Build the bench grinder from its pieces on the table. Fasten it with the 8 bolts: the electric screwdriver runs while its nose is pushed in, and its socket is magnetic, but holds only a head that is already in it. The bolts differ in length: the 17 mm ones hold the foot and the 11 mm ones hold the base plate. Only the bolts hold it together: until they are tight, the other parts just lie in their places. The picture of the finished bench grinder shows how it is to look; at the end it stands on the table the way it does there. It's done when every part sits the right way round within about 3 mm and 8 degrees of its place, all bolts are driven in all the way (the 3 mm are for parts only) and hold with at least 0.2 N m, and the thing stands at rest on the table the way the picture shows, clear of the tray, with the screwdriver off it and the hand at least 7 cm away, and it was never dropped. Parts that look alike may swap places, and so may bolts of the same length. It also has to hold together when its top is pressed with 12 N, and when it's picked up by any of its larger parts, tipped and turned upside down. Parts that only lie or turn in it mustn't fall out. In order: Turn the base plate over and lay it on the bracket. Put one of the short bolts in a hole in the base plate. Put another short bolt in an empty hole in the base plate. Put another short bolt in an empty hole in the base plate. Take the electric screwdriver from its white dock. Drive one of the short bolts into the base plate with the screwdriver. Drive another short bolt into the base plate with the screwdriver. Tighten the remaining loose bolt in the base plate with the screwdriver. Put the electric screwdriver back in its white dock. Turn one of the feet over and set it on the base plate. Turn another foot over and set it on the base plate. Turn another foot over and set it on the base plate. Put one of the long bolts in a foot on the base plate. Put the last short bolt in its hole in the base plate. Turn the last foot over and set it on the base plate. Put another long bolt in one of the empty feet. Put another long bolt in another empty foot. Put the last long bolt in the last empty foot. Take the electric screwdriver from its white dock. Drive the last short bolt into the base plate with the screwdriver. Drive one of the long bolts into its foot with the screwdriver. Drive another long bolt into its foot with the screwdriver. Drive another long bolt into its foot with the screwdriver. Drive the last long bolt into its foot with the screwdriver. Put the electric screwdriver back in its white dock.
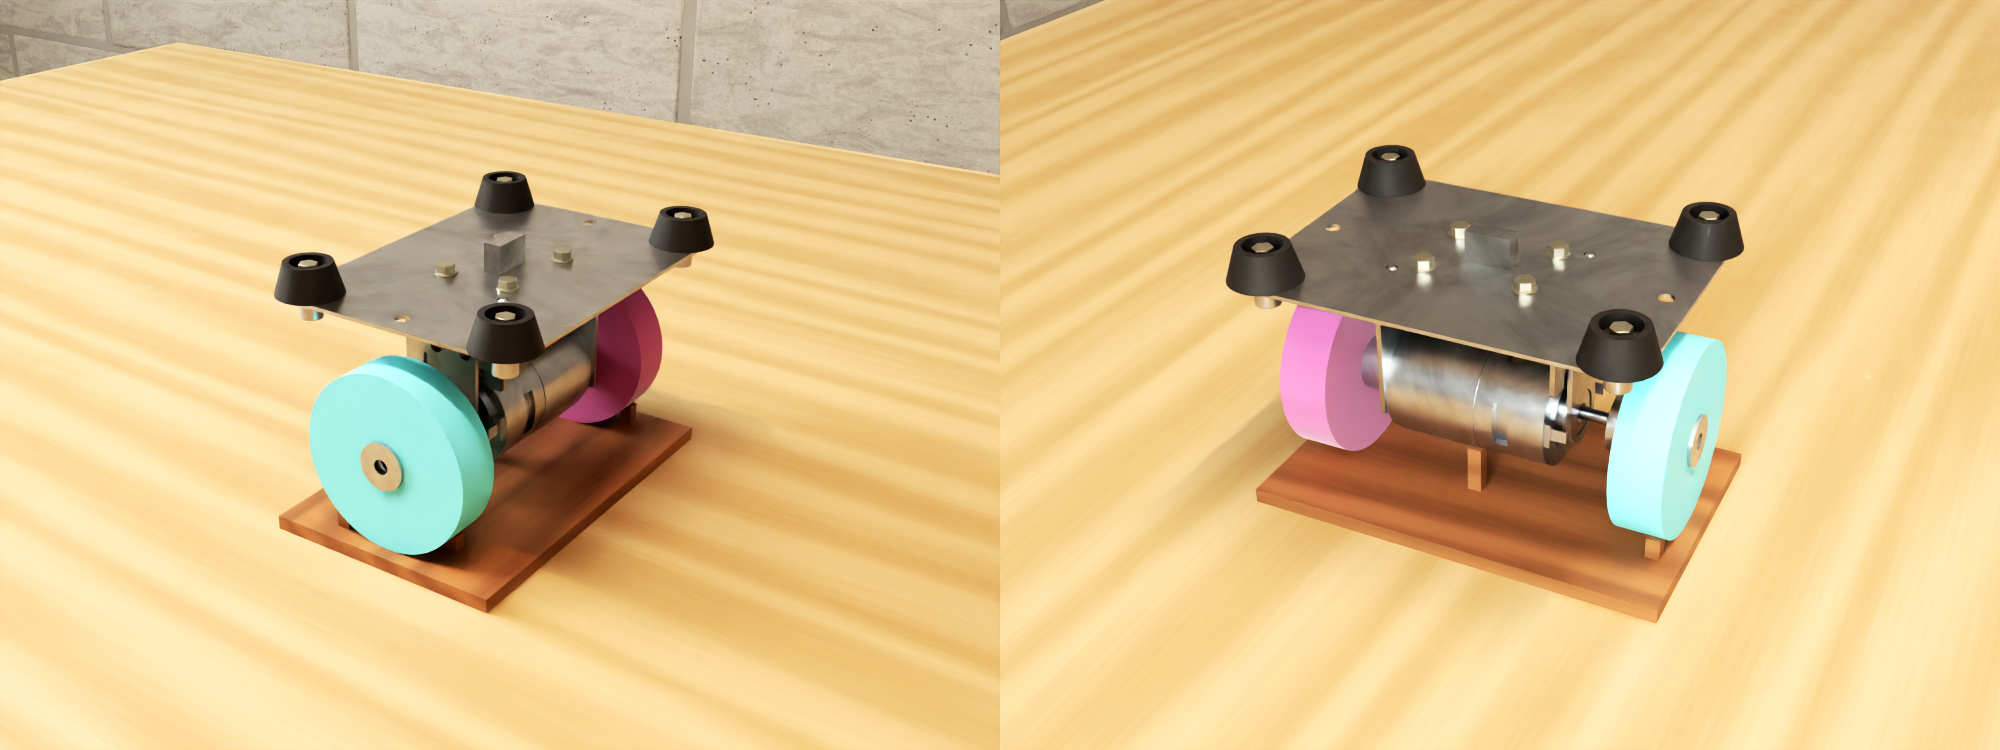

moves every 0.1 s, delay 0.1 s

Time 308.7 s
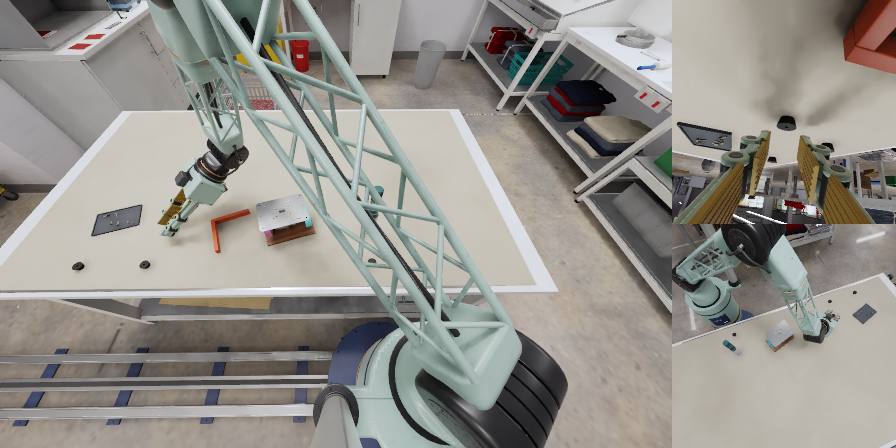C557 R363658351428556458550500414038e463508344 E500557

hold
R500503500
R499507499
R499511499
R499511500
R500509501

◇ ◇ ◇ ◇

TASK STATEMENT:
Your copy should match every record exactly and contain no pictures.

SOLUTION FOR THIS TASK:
Build the bench grinder from its pieces on the table. Fasten it with the 8 bolts: the electric screwdriver runs while its nose is pushed in, and its socket is magnetic, but holds only a head that is already in it. The bolts differ in length: the 17 mm ones hold the foot and the 11 mm ones hold the base plate. Only the bolts hold it together: until they are tight, the other parts just lie in their places. The picture of the finished bench grinder shows how it is to look; at the end it stands on the table the way it does there. It's done when every part sits the right way round within about 3 mm and 8 degrees of its place, all bolts are driven in all the way (the 3 mm are for parts only) and hold with at least 0.2 N m, and the thing stands at rest on the table the way the picture shows, clear of the tray, with the screwdriver off it and the hand at least 7 cm away, and it was never dropped. Parts that look alike may swap places, and so may bolts of the same length. It also has to hold together when its top is pressed with 12 N, and when it's picked up by any of its larger parts, tipped and turned upside down. Parts that only lie or turn in it mustn't fall out. In order: Turn the base plate over and lay it on the bracket. Put one of the short bolts in a hole in the base plate. Put another short bolt in an empty hole in the base plate. Put another short bolt in an empty hole in the base plate. Take the electric screwdriver from its white dock. Drive one of the short bolts into the base plate with the screwdriver. Drive another short bolt into the base plate with the screwdriver. Tighten the remaining loose bolt in the base plate with the screwdriver. Put the electric screwdriver back in its white dock. Turn one of the feet over and set it on the base plate. Turn another foot over and set it on the base plate. Turn another foot over and set it on the base plate. Put one of the long bolts in a foot on the base plate. Put the last short bolt in its hole in the base plate. Turn the last foot over and set it on the base plate. Put another long bolt in one of the empty feet. Put another long bolt in another empty foot. Put the last long bolt in the last empty foot. Take the electric screwdriver from its white dock. Drive the last short bolt into the base plate with the screwdriver. Drive one of the long bolts into its foot with the screwdriver. Drive another long bolt into its foot with the screwdriver. Drive another long bolt into its foot with the screwdriver. Drive the last long bolt into its foot with the screwdriver. Put the electric screwdriver back in its white dock.

moves every 0.1 s, delay 0.1 s

Time 308.7 s
C557 R363658351428556458550500414038e463508344 E500557

hold
R500503500
R499507499
R499511499
R499511500
R500509501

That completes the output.